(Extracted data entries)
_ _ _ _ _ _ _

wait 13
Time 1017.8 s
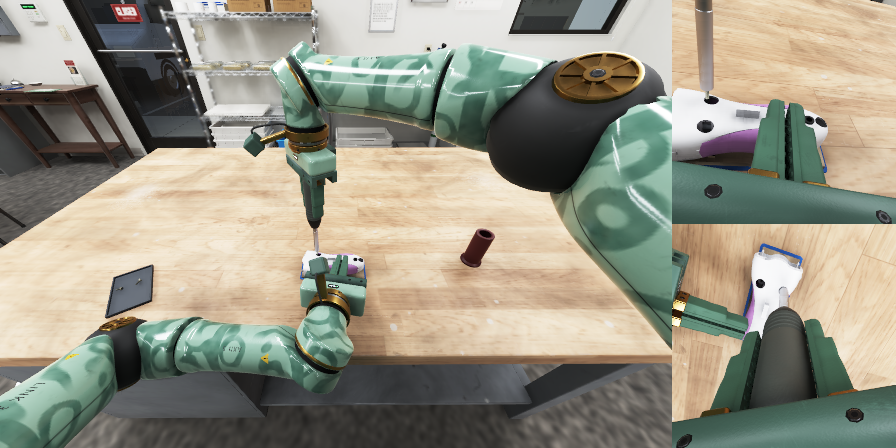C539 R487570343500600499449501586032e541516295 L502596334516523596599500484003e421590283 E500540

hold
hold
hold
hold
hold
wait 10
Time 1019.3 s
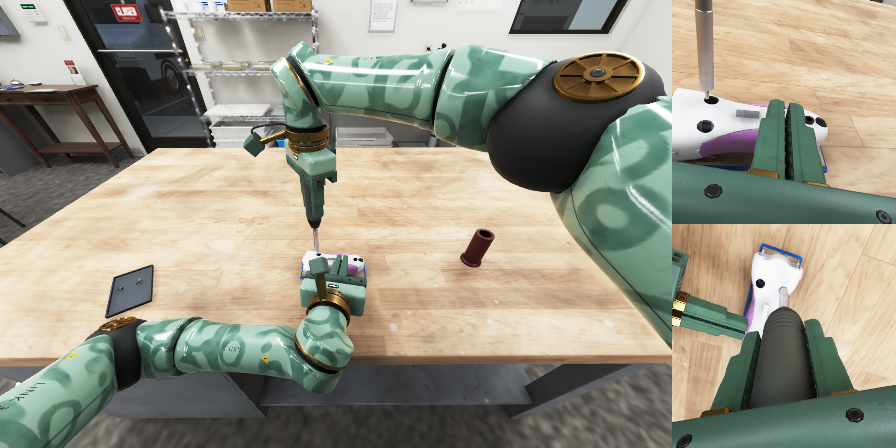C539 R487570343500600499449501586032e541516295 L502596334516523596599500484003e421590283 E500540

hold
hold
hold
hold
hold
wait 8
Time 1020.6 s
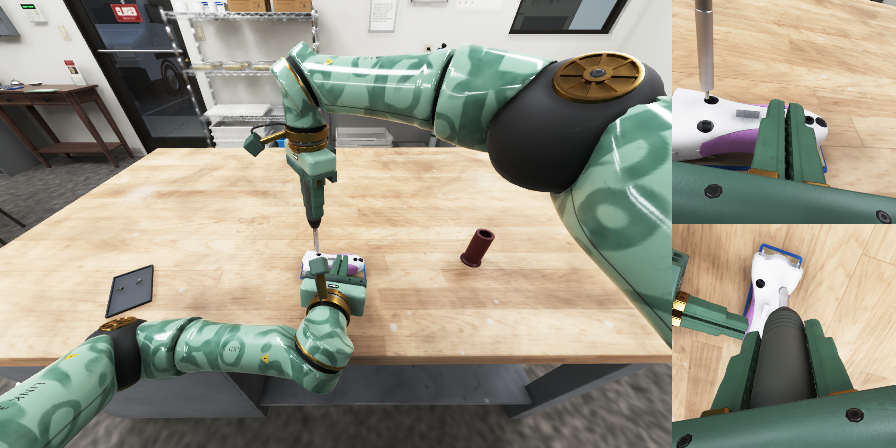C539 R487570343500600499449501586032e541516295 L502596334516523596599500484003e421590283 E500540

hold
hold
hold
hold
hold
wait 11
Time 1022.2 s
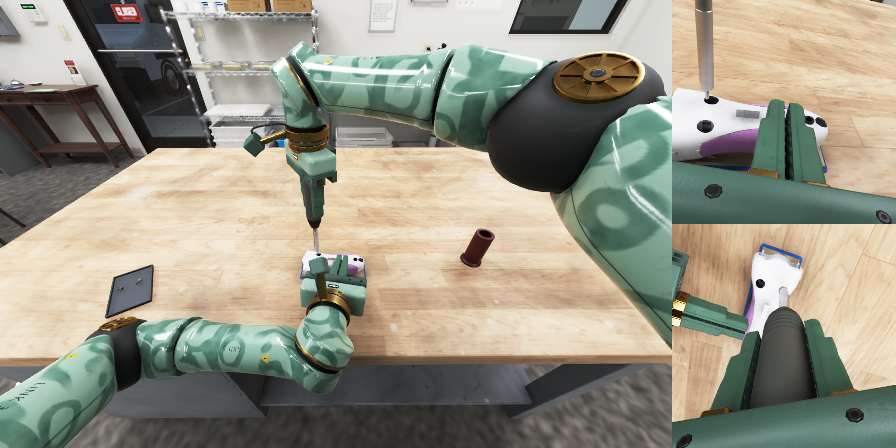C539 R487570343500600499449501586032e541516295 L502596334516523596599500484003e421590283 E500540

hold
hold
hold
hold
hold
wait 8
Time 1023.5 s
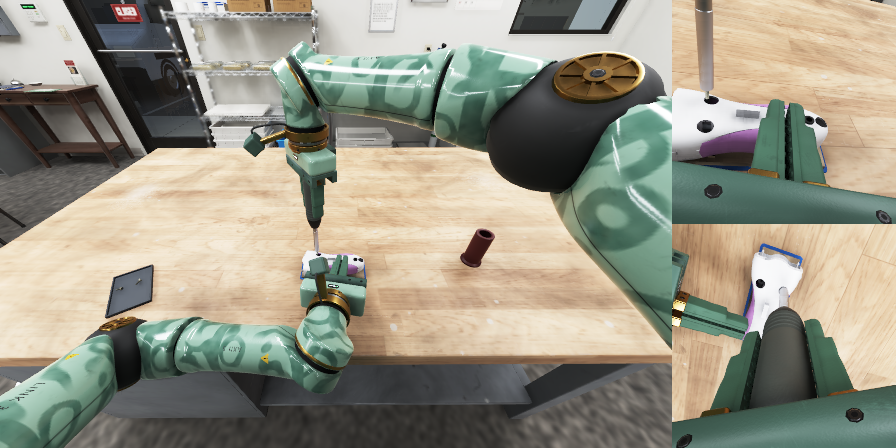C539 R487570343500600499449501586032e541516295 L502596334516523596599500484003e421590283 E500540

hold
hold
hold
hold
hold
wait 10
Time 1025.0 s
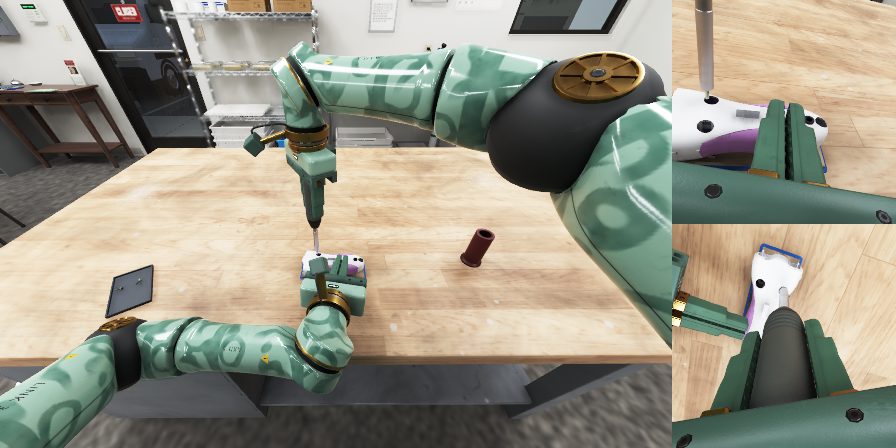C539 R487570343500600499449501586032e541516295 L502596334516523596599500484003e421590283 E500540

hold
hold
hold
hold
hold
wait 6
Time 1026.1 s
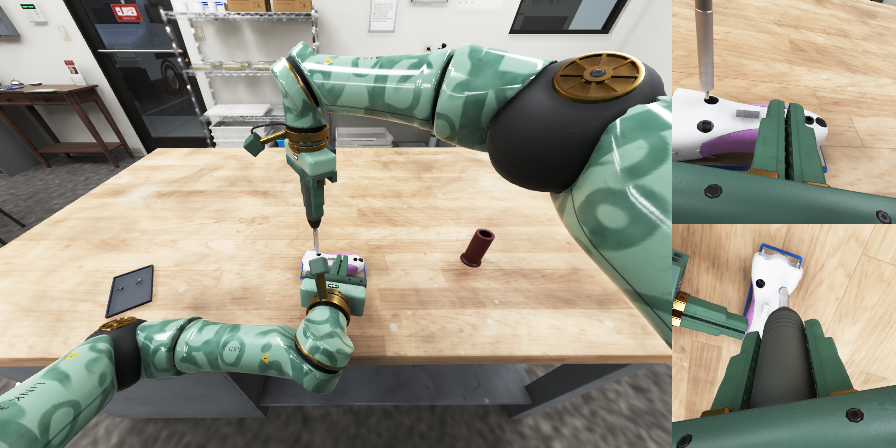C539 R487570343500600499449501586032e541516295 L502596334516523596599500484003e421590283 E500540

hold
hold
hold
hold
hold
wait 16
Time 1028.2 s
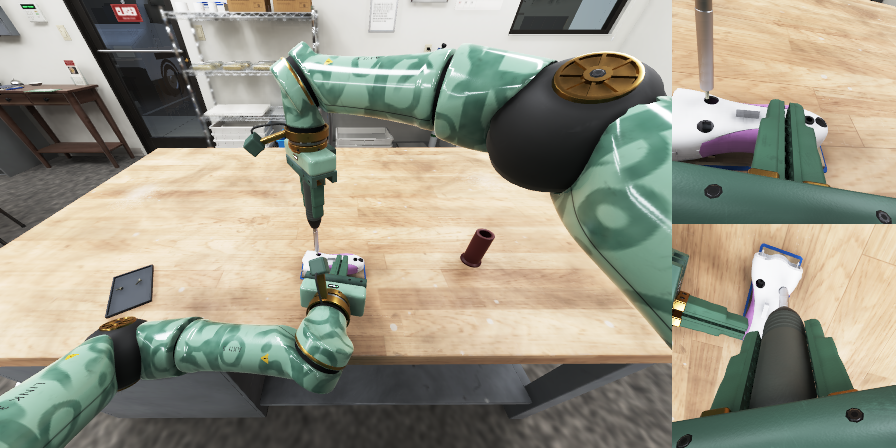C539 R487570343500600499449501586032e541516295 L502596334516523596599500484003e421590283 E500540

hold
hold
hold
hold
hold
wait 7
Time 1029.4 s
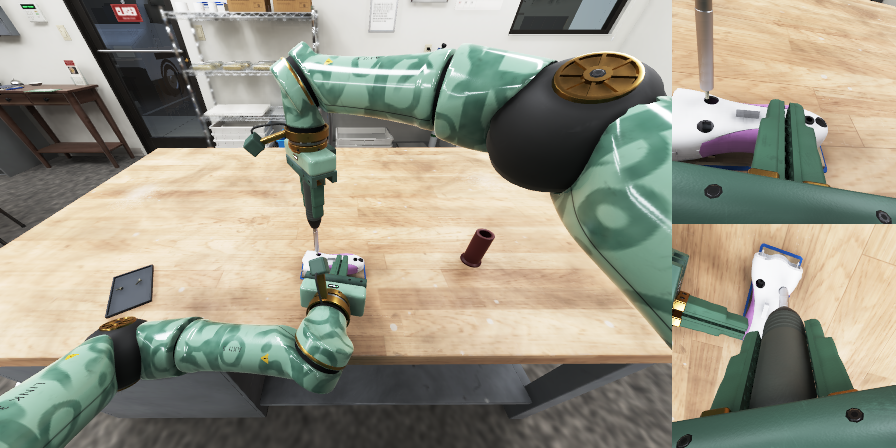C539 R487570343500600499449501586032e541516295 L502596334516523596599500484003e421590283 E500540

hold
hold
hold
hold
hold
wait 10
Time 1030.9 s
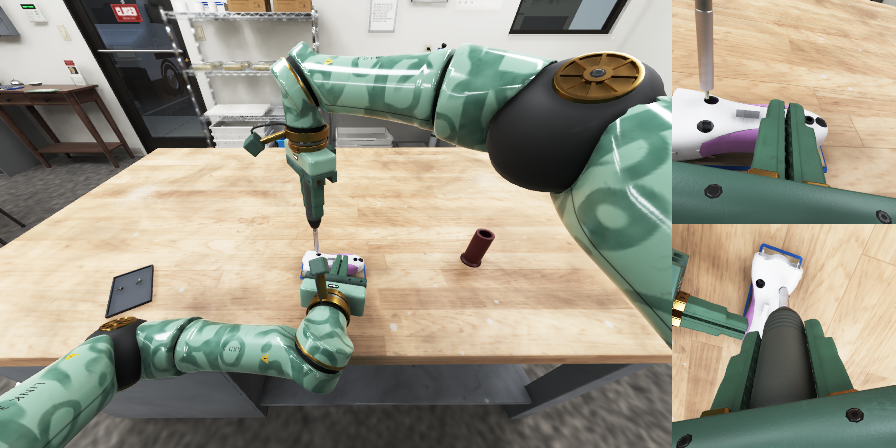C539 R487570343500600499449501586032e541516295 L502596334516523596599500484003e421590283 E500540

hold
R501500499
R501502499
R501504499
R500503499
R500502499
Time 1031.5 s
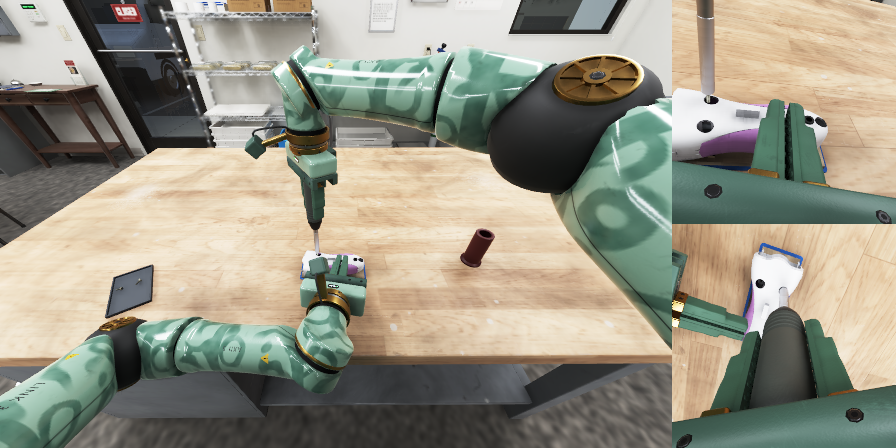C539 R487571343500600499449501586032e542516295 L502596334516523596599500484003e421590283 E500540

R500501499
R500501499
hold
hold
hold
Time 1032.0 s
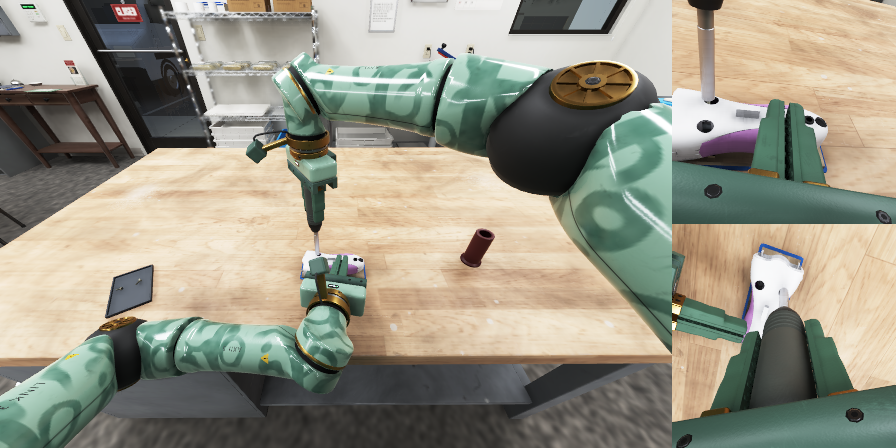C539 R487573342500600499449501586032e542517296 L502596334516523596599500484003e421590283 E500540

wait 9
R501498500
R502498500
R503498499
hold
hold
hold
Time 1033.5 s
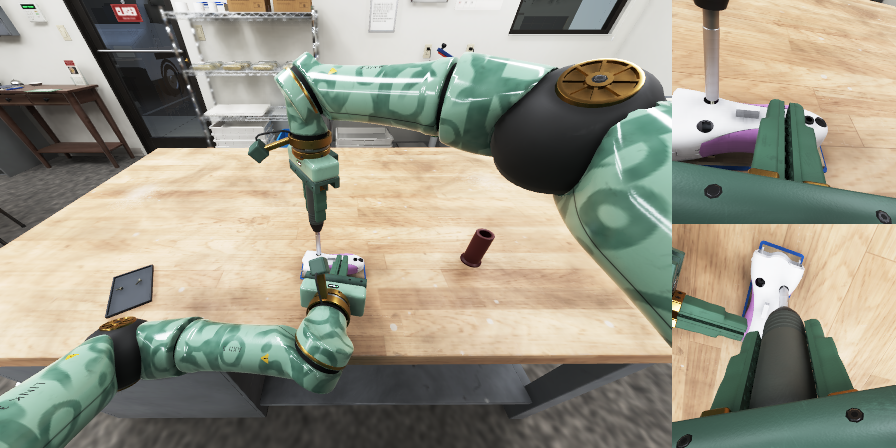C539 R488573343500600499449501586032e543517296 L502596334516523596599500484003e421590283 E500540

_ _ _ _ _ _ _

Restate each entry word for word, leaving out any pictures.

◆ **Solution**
wait 13
Time 1017.8 s
C539 R487570343500600499449501586032e541516295 L502596334516523596599500484003e421590283 E500540

hold
hold
hold
hold
hold
wait 10
Time 1019.3 s
C539 R487570343500600499449501586032e541516295 L502596334516523596599500484003e421590283 E500540

hold
hold
hold
hold
hold
wait 8
Time 1020.6 s
C539 R487570343500600499449501586032e541516295 L502596334516523596599500484003e421590283 E500540

hold
hold
hold
hold
hold
wait 11
Time 1022.2 s
C539 R487570343500600499449501586032e541516295 L502596334516523596599500484003e421590283 E500540

hold
hold
hold
hold
hold
wait 8
Time 1023.5 s
C539 R487570343500600499449501586032e541516295 L502596334516523596599500484003e421590283 E500540

hold
hold
hold
hold
hold
wait 10
Time 1025.0 s
C539 R487570343500600499449501586032e541516295 L502596334516523596599500484003e421590283 E500540

hold
hold
hold
hold
hold
wait 6
Time 1026.1 s
C539 R487570343500600499449501586032e541516295 L502596334516523596599500484003e421590283 E500540

hold
hold
hold
hold
hold
wait 16
Time 1028.2 s
C539 R487570343500600499449501586032e541516295 L502596334516523596599500484003e421590283 E500540

hold
hold
hold
hold
hold
wait 7
Time 1029.4 s
C539 R487570343500600499449501586032e541516295 L502596334516523596599500484003e421590283 E500540

hold
hold
hold
hold
hold
wait 10
Time 1030.9 s
C539 R487570343500600499449501586032e541516295 L502596334516523596599500484003e421590283 E500540

hold
R501500499
R501502499
R501504499
R500503499
R500502499
Time 1031.5 s
C539 R487571343500600499449501586032e542516295 L502596334516523596599500484003e421590283 E500540

R500501499
R500501499
hold
hold
hold
Time 1032.0 s
C539 R487573342500600499449501586032e542517296 L502596334516523596599500484003e421590283 E500540

wait 9
R501498500
R502498500
R503498499
hold
hold
hold
Time 1033.5 s
C539 R488573343500600499449501586032e543517296 L502596334516523596599500484003e421590283 E500540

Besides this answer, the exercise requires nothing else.